Search 52 Comments Log In/Create an Account

Comments Filter:

- Re:Patented? (Score:1)
  
  by LogicFlow ( 643300 ) writes:
  
  I wouldn't be surprised. If they are allowed into GCC, it'll be a day to rejoyce though.
  Crossing my fingers and 'rtfa'ing now.
  - Re:Patented? (Score:1)
    
    by LogicFlow ( 643300 ) writes:
    
    Wow. I doubt the techniques themselfs are patented (again wouldn't be surprised) but the artical seems mostly about what it does, not how. Even if it's useless to GCC, I learned a couple new things. Good artical.
    - Re:Patented? (Score:1)
      
      by larry bagina ( 561269 ) writes:
      
      Even if it's useless to GCC, I learned a couple new things. Good artical.
      You should skip class less often!
- Re:Patented? (Score:5, Insightful)
  
  by 4of12 ( 97621 ) writes: on Thursday February 13, 2003 @12:46PM (#5295051) Homepage Journal
  
  From what very little I understand, gcc has years of infrastructure focused on multiple machine instruction sets.
  
  I'm pleasantly surprised gcc can do as well as it does considering that it can be built and run on some very unusual and dated pieces of hardware (although, from the recent release notes, it looks like some of the most obscure ones are slipping into oblivion.)
  
  Parent Share
  twitter facebook
  - Re:Patented? (Score:1)
    
    by brianjcain ( 622084 ) writes:
    
    From what very little I understand, gcc has years of infrastructure focused on multiple machine instruction sets.
    Absolutely.

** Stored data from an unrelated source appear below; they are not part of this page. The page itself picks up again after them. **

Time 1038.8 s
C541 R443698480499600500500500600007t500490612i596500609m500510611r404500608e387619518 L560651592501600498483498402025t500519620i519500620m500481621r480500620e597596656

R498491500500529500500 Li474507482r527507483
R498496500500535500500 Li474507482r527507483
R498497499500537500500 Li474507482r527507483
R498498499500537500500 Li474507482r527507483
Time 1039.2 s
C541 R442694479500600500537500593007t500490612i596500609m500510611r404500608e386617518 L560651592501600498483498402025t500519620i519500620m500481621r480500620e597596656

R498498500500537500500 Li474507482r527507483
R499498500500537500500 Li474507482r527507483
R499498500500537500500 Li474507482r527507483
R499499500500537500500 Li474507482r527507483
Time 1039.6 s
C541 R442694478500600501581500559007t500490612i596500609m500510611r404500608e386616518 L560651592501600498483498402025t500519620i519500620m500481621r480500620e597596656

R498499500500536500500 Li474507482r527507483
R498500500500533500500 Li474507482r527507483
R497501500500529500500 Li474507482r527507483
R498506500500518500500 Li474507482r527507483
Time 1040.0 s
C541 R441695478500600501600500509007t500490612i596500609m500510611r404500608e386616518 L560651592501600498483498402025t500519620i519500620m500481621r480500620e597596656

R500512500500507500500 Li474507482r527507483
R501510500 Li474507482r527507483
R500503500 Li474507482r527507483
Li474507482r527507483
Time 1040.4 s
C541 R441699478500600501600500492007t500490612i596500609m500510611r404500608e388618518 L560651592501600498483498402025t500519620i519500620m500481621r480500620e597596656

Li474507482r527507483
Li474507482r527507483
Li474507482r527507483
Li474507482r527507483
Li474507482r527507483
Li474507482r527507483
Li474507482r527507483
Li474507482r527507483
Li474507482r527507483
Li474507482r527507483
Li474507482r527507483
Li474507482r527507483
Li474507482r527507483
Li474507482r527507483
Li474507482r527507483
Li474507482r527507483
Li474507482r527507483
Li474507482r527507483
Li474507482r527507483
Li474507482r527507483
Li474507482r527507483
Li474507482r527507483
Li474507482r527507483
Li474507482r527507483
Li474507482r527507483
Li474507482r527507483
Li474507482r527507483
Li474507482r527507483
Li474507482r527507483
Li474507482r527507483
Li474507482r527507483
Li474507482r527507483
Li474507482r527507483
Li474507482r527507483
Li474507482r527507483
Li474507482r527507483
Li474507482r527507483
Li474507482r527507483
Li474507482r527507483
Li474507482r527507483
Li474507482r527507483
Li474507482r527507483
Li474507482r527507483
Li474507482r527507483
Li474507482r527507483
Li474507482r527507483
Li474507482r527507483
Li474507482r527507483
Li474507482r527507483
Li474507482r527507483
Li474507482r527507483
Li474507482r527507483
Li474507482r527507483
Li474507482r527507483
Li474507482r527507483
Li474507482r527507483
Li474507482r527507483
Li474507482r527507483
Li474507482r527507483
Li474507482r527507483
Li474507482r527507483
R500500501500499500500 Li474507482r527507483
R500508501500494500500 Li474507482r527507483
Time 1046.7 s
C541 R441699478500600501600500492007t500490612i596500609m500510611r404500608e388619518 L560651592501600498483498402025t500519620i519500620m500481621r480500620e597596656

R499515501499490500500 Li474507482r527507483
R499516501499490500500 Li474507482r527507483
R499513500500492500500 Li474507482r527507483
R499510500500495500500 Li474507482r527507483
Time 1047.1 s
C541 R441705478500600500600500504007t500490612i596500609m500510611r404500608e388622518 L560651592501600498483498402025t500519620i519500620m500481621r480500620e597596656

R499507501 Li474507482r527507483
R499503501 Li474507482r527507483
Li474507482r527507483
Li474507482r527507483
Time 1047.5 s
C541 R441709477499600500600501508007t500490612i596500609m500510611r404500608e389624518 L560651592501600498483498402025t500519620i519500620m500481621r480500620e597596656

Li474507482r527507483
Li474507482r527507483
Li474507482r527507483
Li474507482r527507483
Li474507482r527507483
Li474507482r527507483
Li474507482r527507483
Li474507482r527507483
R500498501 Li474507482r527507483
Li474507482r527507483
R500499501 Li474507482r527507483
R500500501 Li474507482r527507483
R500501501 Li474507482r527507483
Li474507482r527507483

This is one of gcc's most valuable points, no doubt. Perhaps optimizations like these can be added into a -O flag, or something, though.
    - Re:Patented? (Score:1)
      
      by mattrix2k ( 632351 ) writes:
      
      It already does. :)
  - Re:Patented? (Score:5, Interesting)
    
    by devphil ( 51341 ) writes: on Thursday February 13, 2003 @02:07PM (#5295802) Homepage
    
    Many of the optimizations discussed in the article are being implemented in GCC. Actually, some (e.g., SSA) have been in a parallel development branch for quite a while now, where they can make major funky changes and not have to play by the "no breakage" rules that govern the release branches.
    
    Just last week there was a discussion about OpenMP and how it might be implemented in GCC.
    
    A huge optimization that the article mentioned in the intro (but didn't go into in depth, I think) is intraprocedural optimization. That can be hard in languages that don't compile the entire program at once; you really need help from the linker.
    
    it can be built and run on some very unusual and dated pieces of hardware (although, from the recent release notes, it looks like some of the most obscure ones are slipping into oblivion.)
    
    Absolutely. If nobody's using those platforms, and we want to make a change that might effect them in a negative way -- but we can't tell, because we don't have that machine available to test on -- we have two options: make the change and hope it doesn't break, or deliberately mark the platform as "no one cares, so neither do we".
    
    Parent Share
    twitter facebook
- Re:Patented? (Score:2)
  
  by EvlG ( 24576 ) writes:
  
  Wonderful idea.
  
  "Can someone please steal this and put it in GCC for free???"
  
  Way 2 go.
- GCC limits optimizations due to politics? (Score:2)
  
  by AHumbleOpinion ( 546848 ) writes:
  
  Actually GCC may avoid some optimization for political reasons. I apologize for the lack of details, I only skimmed the discussion, it was a while ago, but it was on /. so it must be competely accurate. ;-)
  
  My fuzzy recollection is that there is a class of optimizations that GCC does not utilize because a required intermediary form of code could be used to circumvent the GPL. Anyone have a better recollection or actual knowledge of the issue?
  - Re:GCC limits optimizations due to politics? (Score:3, Interesting)
    
    by truth_revealed ( 593493 ) writes:
    
    It's a shame that RMS fails to see the advantage of opening up GCC's data structures. Sure there would be some cheaters who'd use it for personal gain (writing proprietary front-ends for the GCC backend) - but there would be ten times as many people creating useful free languages and other free tools with it. It would also greatly aid in the learning of GCC itself (no simple task). It's a calculated risk, but in my opinion, one with more upside than downside potential. But who are we to say what RMS should do with his work? The FSF is the copyright holder, afterall.
    - Re:GCC limits optimizations due to politics? (Score:2)
      
      by Ed Avis ( 5917 ) writes:
      
      No, I think the reason why certain optimizations are not available in gcc is due to software patents in some countries.
      - Re:GCC limits optimizations due to politics? (Score:2)
        
        by AHumbleOpinion ( 546848 ) writes:
        
        Apologies if I was not clear originally, but my recollection is that both patents and politics are responsible. That politics prevents unencumbered techniques.
So... (Score:4, Informative)

by zulux ( 112259 ) writes: on Thursday February 13, 2003 @01:14PM (#5295290) Homepage Journal

I hope the fine folks of GCC don't trade one inch of platform independance for a mile of "performance" on an Intel chip.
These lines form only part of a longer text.